CodeForces - 618F Double Knapsack
Discription
You are given two multisets A and B. Each multiset has exactly n integers each between 1 and n inclusive. Multisets may contain multiple copies of the same number.
You would like to find a nonempty subset of A and a nonempty subset of B such that the sum of elements in these subsets are equal. Subsets are also multisets, i.e. they can contain elements with equal values.

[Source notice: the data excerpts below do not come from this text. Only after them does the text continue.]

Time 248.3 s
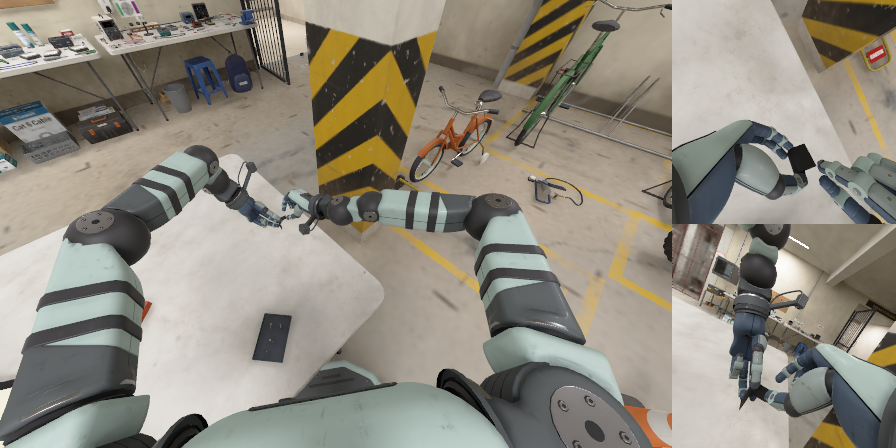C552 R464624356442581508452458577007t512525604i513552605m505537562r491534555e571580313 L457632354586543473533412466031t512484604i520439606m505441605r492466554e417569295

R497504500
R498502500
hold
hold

If no solution exists, print - 1. Otherwise, print the indices of elements in any such subsets of A and B that have the same sum.
Input
The first line of the input contains a single integer n (1 ≤ n ≤ 1 000 000) — the size of both multisets.
The second line contains n integers, denoting the elements of A. Each element will be between 1 and n inclusive.
The third line contains n integers, denoting the elements of B. Each element will be between 1 and n inclusive.
Output
If there is no solution, print a single integer - 1. Otherwise, your solution should be printed on four lines.
The first line should contain a single integer ka, the size of the corresponding subset of A. The second line should contain ka distinct integers, the indices of the subset of A.
The third line should contain a single integer kb, the size of the corresponding subset of B. The fourth line should contain kb distinct integers, the indices of the subset of B.
Elements in both sets are numbered from 1 to n. If there are multiple possible solutions, print any of them.
Examples
10
10 10 10 10 10 10 10 10 10 10
10 9 8 7 6 5 4 3 2 1
1
2
3
5 8 10
5
4 4 3 3 3
2 2 2 2 5
2
2 3
2
3 5 一道神构造。
设sa[]为a[]的前缀和,sb[]为b的前缀和,对于每个0<=i<=n,我们找到一个最大的使得sb[j]<=sa[i]的j,这样每个sa[i]-sb[j]都是[0,n-1]的整数了(因为如果sa[i]-sb[j]>=n的话,j可以继续后移(a[],b[]中元素都<=n))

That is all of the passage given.